The Multiple Linear Regression Analysis in SPSS
This example is based on the FBI’s 2006 crime statistics. Particularly we are interested in the relationship between size of the state, various property crime rates and the number of murders in the city. It is our hypothesis that less violent crimes open the door to violent crimes and also that even we account for some effect of the city size by comparing crime rates per 100,000 inhabitants that there still is an effect left.
First we need to check whether there is a linear relationship between the independent variables and the dependent variable in our multiple linear regression model. We check the scatter plots. The scatter plots indicate a good linear relationship between murder rate and burglary and motor vehicle theft rates, and only weak relationships between population and larceny.

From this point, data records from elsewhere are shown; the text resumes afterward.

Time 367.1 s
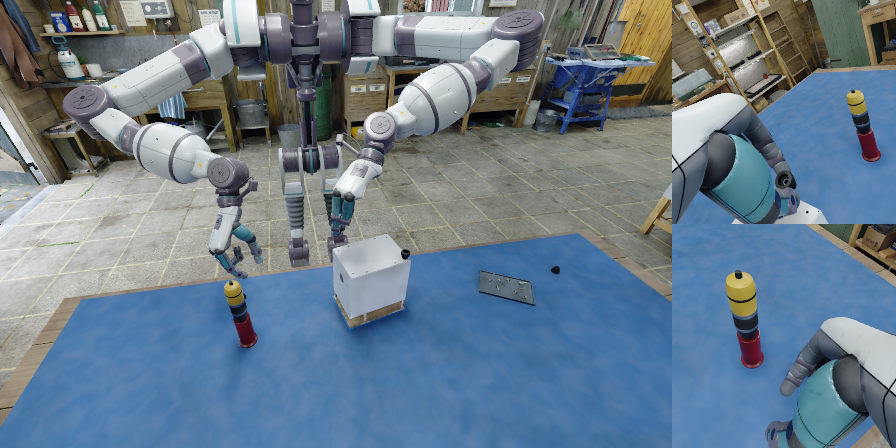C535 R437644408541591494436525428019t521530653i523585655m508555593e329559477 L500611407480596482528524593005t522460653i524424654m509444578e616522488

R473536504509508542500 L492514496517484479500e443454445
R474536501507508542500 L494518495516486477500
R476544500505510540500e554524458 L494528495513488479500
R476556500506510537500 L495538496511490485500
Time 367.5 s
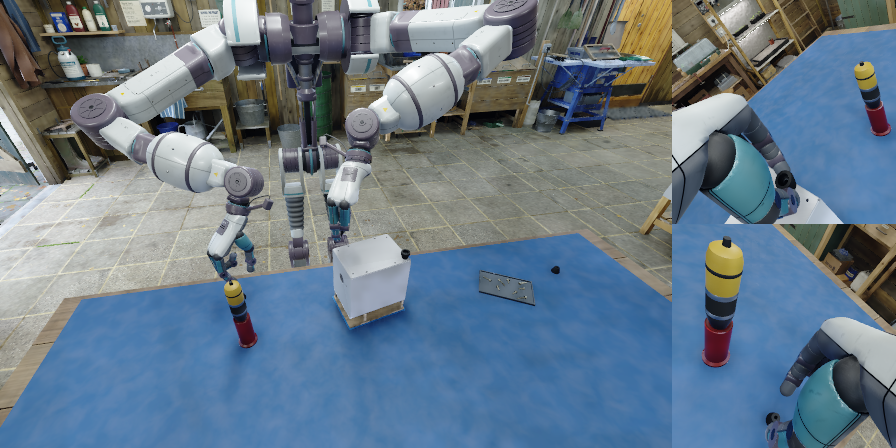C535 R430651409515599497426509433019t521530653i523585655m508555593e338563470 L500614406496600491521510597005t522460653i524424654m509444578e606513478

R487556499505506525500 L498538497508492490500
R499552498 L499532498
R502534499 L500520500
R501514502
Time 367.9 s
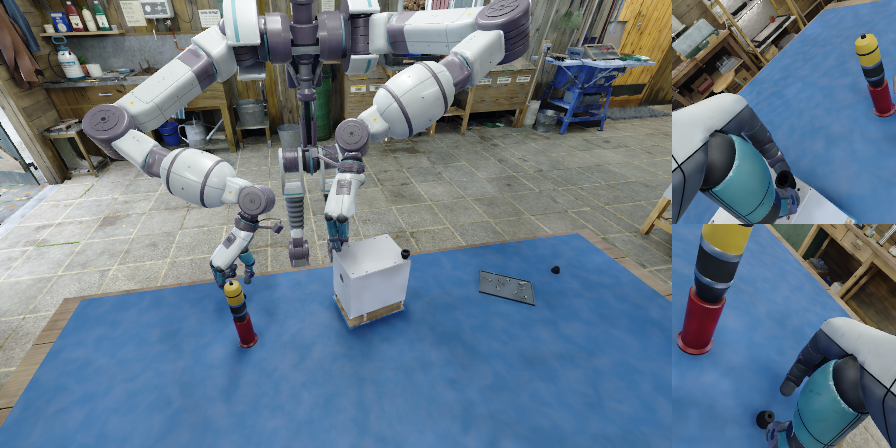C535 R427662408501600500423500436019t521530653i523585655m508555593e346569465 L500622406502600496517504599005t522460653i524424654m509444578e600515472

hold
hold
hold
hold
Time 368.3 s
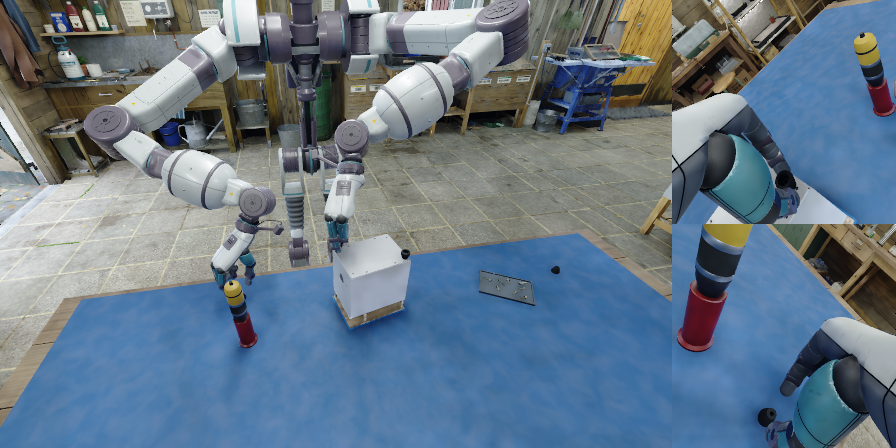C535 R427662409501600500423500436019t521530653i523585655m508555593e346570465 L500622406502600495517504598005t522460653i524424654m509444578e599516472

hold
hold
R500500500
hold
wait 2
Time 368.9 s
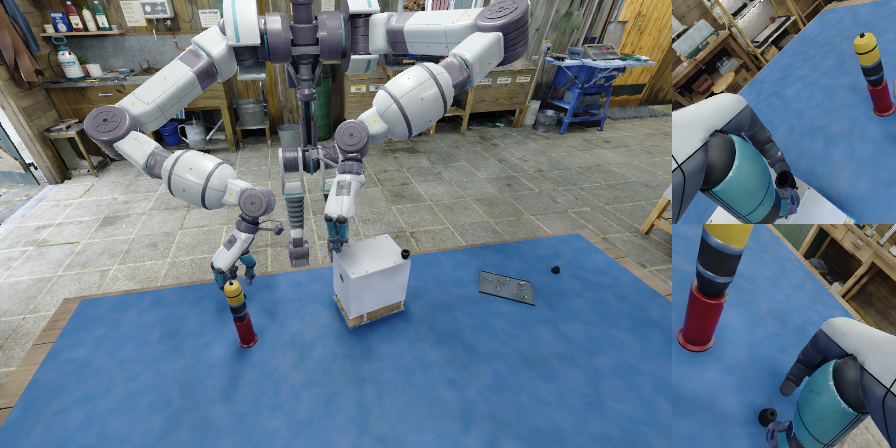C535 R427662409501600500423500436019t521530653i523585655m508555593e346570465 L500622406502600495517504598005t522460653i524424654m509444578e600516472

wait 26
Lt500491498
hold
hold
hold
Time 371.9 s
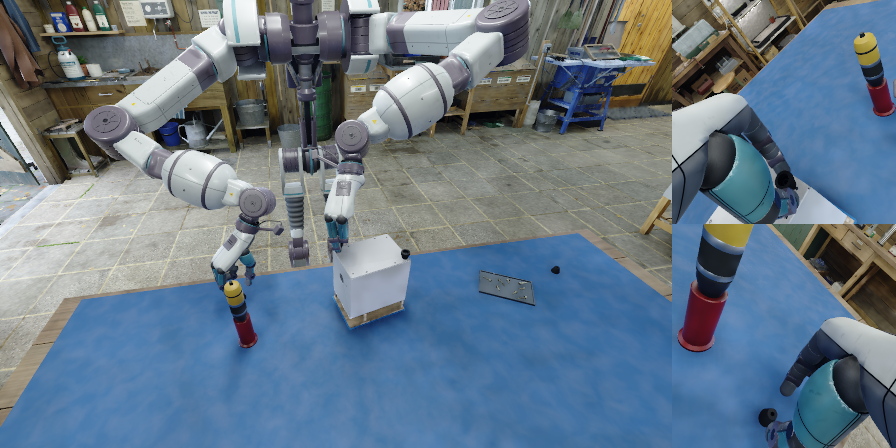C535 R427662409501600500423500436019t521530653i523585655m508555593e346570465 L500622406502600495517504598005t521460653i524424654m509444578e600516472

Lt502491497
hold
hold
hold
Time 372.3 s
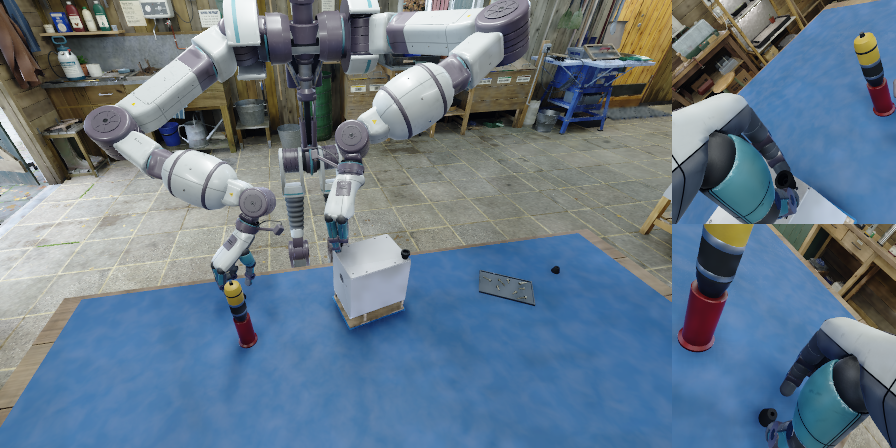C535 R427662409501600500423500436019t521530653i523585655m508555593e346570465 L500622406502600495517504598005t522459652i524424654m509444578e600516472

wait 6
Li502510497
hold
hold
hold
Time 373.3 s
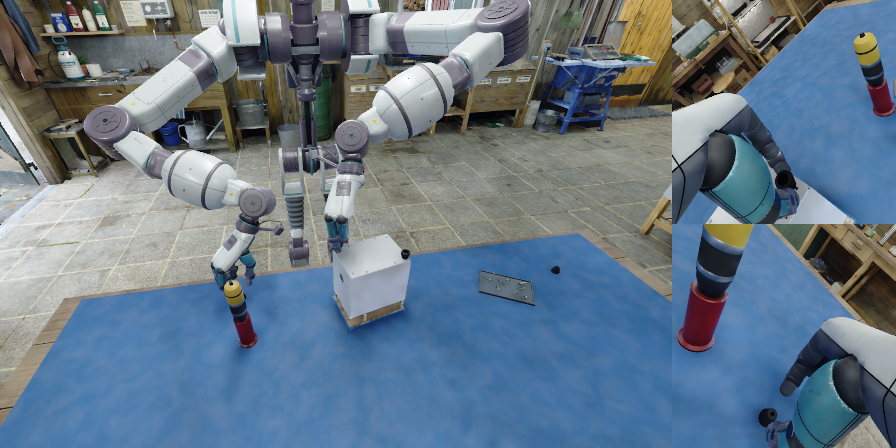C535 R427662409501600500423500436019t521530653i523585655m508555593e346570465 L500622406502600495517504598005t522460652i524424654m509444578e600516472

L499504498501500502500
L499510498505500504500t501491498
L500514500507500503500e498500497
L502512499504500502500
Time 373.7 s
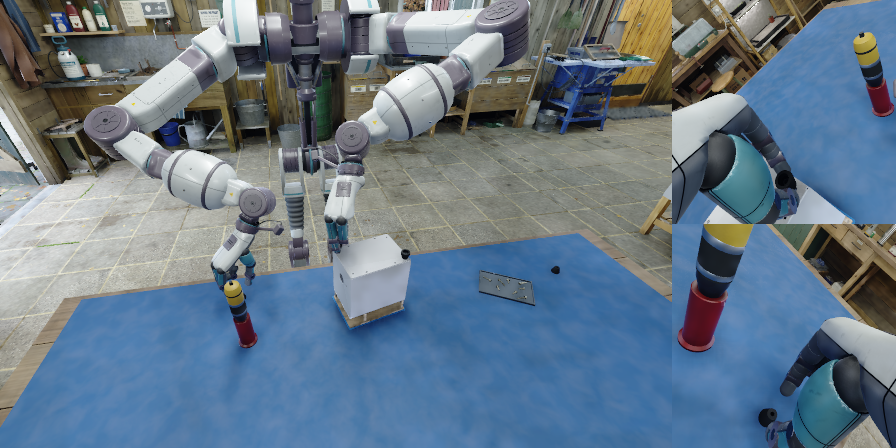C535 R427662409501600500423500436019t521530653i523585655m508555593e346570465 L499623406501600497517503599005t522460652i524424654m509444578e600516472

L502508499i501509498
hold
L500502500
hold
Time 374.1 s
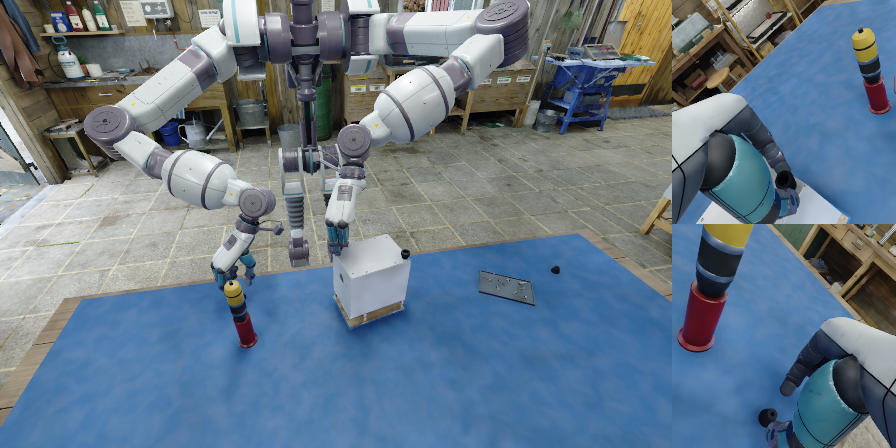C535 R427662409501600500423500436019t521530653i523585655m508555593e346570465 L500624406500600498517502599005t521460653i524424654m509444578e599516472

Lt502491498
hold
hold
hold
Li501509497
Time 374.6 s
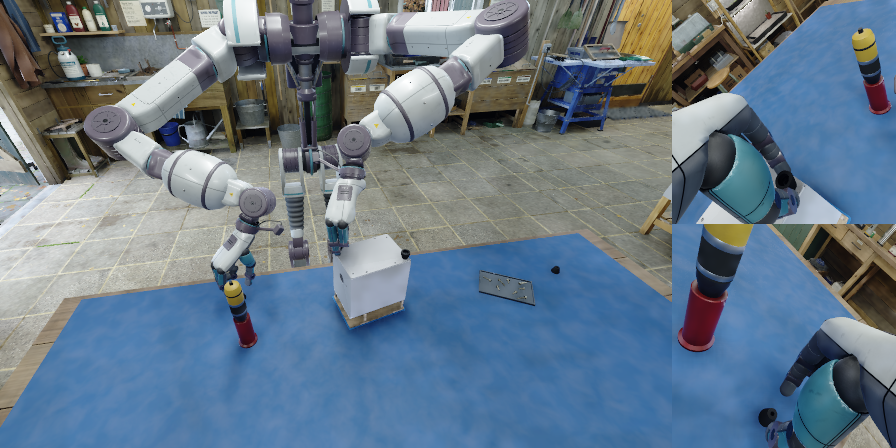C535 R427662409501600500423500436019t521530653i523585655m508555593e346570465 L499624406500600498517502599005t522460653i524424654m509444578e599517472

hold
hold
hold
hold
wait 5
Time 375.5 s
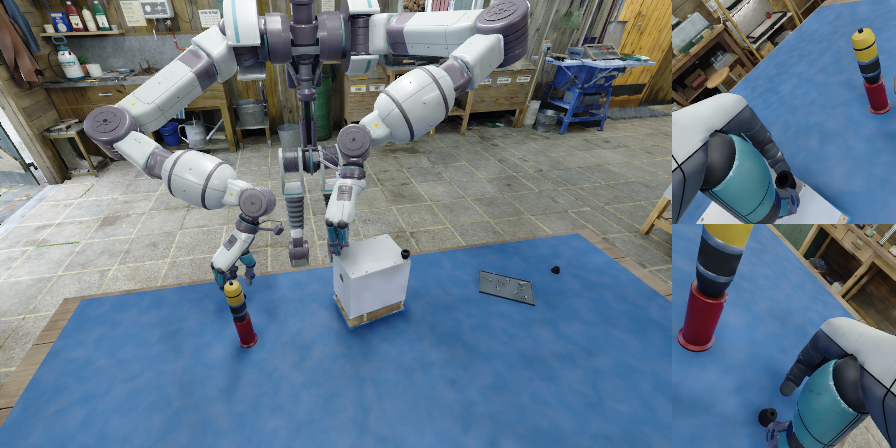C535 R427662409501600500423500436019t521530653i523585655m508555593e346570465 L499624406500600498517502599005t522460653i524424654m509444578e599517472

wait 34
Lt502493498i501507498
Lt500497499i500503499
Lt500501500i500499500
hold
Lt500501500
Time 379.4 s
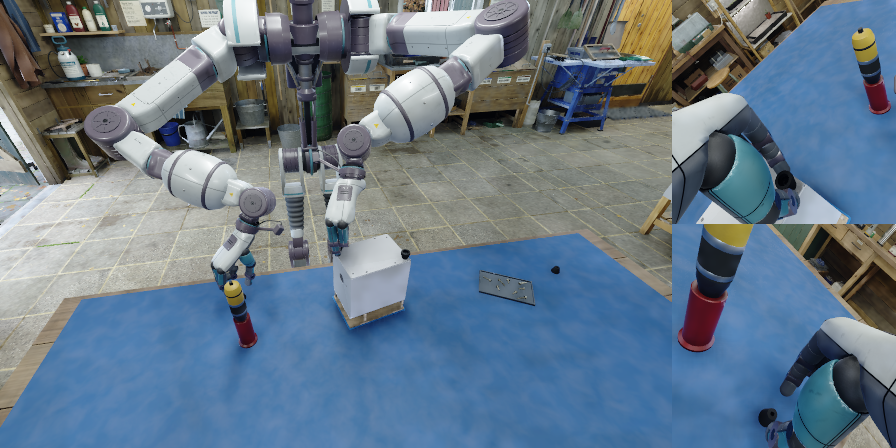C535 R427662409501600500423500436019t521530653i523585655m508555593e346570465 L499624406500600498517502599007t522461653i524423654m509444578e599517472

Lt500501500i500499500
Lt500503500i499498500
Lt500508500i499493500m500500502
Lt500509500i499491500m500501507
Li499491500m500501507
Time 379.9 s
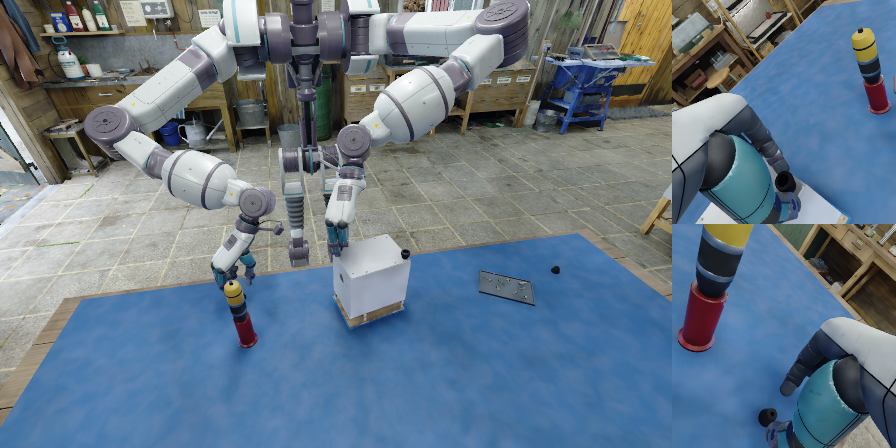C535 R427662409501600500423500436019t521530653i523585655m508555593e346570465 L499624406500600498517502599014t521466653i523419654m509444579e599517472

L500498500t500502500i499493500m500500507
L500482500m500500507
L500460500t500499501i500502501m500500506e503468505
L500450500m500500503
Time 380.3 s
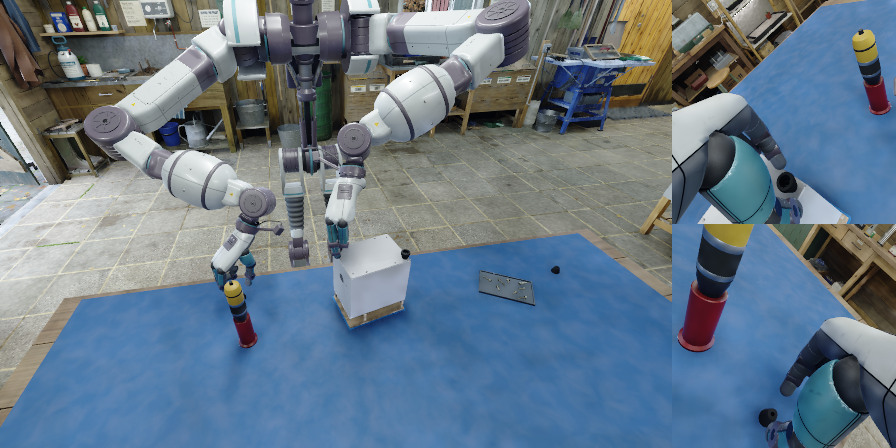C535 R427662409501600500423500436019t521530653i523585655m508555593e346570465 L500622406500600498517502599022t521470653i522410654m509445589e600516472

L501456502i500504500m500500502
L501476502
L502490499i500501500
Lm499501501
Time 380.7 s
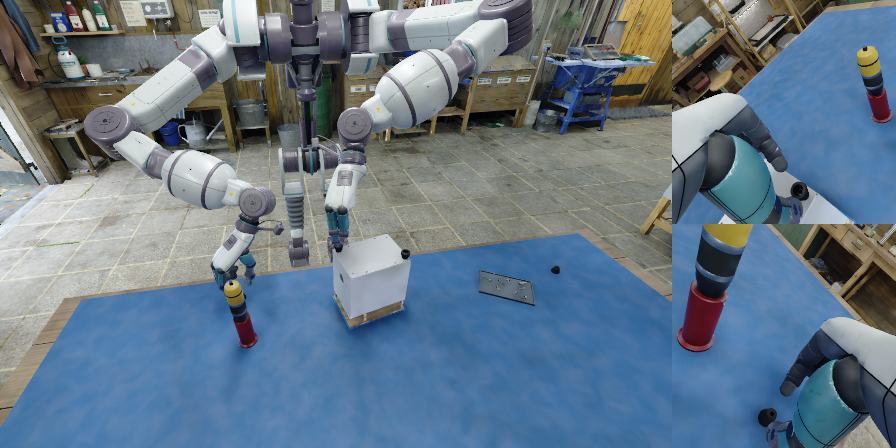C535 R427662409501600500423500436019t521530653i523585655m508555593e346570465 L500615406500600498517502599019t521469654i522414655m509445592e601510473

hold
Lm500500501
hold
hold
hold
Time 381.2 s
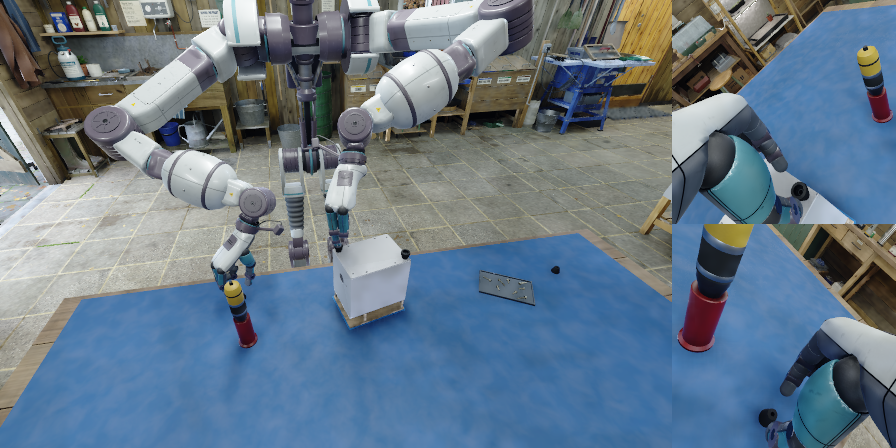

Secondly we need to check for multivariate normality. In our example we find that multivariate normality might not be present in the population data (which is not surprising since we truncated variability by selecting the 70 biggest cities to begin with).
We will ignore this violation of the assumption, and conduct the multiple linear regression analysis. Multiple linear regression is found in SPSS in Analyze/Regression/Linear…
In our example we need to enter the variable murder rate as the dependent variable to our multiple linear regression model and the population, burglary, larceny, vehicle theft as independent variables. We also select stepwise as the method. The default method for the multiple linear regression analysis is ‘Enter’, that means that all variables are forced to be in the model. But since over fitting is a concern of ours, we want only the variables in the model that explain additional variance.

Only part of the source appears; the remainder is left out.